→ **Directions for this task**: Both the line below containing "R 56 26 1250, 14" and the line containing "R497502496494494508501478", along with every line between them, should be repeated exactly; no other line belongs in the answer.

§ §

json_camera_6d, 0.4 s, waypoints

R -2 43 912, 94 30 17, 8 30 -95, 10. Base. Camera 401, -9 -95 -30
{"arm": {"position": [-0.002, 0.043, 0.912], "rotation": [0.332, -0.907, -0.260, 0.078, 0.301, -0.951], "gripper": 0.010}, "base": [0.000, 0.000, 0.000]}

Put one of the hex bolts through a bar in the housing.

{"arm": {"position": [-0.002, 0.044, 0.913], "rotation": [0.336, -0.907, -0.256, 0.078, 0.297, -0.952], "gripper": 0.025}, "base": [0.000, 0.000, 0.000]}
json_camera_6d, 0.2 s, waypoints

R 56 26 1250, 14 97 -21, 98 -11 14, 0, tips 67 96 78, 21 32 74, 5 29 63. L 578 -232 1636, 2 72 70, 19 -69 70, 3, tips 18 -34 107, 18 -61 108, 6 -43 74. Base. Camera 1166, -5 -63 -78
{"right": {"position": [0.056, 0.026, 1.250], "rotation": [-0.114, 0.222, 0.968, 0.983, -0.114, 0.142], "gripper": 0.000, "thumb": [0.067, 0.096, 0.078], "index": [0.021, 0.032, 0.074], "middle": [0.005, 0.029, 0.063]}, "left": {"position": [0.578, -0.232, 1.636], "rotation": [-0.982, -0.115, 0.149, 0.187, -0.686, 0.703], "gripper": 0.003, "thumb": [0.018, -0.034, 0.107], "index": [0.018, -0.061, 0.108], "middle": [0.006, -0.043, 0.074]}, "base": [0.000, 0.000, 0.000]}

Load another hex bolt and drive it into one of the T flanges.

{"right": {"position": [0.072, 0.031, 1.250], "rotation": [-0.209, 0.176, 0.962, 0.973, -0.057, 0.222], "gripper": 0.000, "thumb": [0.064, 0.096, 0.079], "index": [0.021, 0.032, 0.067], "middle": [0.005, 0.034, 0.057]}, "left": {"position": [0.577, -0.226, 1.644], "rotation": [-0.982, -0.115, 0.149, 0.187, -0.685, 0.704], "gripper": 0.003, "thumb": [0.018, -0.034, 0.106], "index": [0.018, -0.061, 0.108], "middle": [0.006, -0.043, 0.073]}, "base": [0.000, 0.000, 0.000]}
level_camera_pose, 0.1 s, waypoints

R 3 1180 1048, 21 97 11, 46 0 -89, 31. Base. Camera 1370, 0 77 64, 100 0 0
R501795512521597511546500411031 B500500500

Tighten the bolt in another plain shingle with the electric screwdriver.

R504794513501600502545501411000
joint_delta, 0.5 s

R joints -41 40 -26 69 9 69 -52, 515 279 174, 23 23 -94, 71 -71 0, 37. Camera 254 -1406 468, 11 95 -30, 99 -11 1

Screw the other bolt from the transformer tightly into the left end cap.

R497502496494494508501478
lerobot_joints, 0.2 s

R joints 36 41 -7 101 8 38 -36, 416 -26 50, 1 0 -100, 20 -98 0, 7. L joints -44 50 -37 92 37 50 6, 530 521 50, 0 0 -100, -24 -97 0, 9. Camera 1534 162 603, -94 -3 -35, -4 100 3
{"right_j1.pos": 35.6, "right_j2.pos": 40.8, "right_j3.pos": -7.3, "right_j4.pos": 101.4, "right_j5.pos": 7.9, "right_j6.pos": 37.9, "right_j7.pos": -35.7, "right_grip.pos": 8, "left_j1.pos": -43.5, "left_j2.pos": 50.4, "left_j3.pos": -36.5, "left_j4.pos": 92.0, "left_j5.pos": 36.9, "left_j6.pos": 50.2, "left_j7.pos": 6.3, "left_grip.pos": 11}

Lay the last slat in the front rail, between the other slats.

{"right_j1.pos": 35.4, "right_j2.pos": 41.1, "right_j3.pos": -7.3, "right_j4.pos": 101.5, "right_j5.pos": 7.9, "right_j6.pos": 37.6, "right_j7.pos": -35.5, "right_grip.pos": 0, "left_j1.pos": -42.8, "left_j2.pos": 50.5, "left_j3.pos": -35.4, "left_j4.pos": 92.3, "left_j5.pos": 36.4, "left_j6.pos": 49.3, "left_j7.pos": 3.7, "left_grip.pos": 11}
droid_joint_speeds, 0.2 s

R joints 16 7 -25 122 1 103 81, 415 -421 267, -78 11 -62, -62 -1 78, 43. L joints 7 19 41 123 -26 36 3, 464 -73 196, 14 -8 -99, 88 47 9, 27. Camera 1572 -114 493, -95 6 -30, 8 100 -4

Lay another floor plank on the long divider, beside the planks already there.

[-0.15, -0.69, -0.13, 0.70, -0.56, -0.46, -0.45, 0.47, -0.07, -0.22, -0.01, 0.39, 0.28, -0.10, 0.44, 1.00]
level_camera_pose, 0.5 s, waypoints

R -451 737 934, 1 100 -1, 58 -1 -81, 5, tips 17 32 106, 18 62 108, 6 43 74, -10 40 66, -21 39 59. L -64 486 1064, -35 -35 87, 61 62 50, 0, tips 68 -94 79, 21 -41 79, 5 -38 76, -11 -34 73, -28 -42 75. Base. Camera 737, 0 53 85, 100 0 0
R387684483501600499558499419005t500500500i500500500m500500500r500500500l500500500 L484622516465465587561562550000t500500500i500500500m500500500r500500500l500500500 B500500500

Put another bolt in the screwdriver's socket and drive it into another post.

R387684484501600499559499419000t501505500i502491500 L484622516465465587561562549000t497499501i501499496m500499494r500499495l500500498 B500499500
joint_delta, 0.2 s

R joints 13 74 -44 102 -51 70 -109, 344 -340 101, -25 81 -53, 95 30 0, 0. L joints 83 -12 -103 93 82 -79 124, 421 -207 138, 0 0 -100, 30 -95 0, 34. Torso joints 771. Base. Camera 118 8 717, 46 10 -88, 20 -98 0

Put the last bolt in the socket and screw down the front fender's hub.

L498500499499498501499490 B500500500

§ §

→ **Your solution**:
R 56 26 1250, 14 97 -21, 98 -11 14, 0, tips 67 96 78, 21 32 74, 5 29 63. L 578 -232 1636, 2 72 70, 19 -69 70, 3, tips 18 -34 107, 18 -61 108, 6 -43 74. Base. Camera 1166, -5 -63 -78
{"right": {"position": [0.056, 0.026, 1.250], "rotation": [-0.114, 0.222, 0.968, 0.983, -0.114, 0.142], "gripper": 0.000, "thumb": [0.067, 0.096, 0.078], "index": [0.021, 0.032, 0.074], "middle": [0.005, 0.029, 0.063]}, "left": {"position": [0.578, -0.232, 1.636], "rotation": [-0.982, -0.115, 0.149, 0.187, -0.686, 0.703], "gripper": 0.003, "thumb": [0.018, -0.034, 0.107], "index": [0.018, -0.061, 0.108], "middle": [0.006, -0.043, 0.074]}, "base": [0.000, 0.000, 0.000]}

Load another hex bolt and drive it into one of the T flanges.

{"right": {"position": [0.072, 0.031, 1.250], "rotation": [-0.209, 0.176, 0.962, 0.973, -0.057, 0.222], "gripper": 0.000, "thumb": [0.064, 0.096, 0.079], "index": [0.021, 0.032, 0.067], "middle": [0.005, 0.034, 0.057]}, "left": {"position": [0.577, -0.226, 1.644], "rotation": [-0.982, -0.115, 0.149, 0.187, -0.685, 0.704], "gripper": 0.003, "thumb": [0.018, -0.034, 0.106], "index": [0.018, -0.061, 0.108], "middle": [0.006, -0.043, 0.073]}, "base": [0.000, 0.000, 0.000]}
level_camera_pose, 0.1 s, waypoints

R 3 1180 1048, 21 97 11, 46 0 -89, 31. Base. Camera 1370, 0 77 64, 100 0 0
R501795512521597511546500411031 B500500500

Tighten the bolt in another plain shingle with the electric screwdriver.

R504794513501600502545501411000
joint_delta, 0.5 s

R joints -41 40 -26 69 9 69 -52, 515 279 174, 23 23 -94, 71 -71 0, 37. Camera 254 -1406 468, 11 95 -30, 99 -11 1

Screw the other bolt from the transformer tightly into the left end cap.

R497502496494494508501478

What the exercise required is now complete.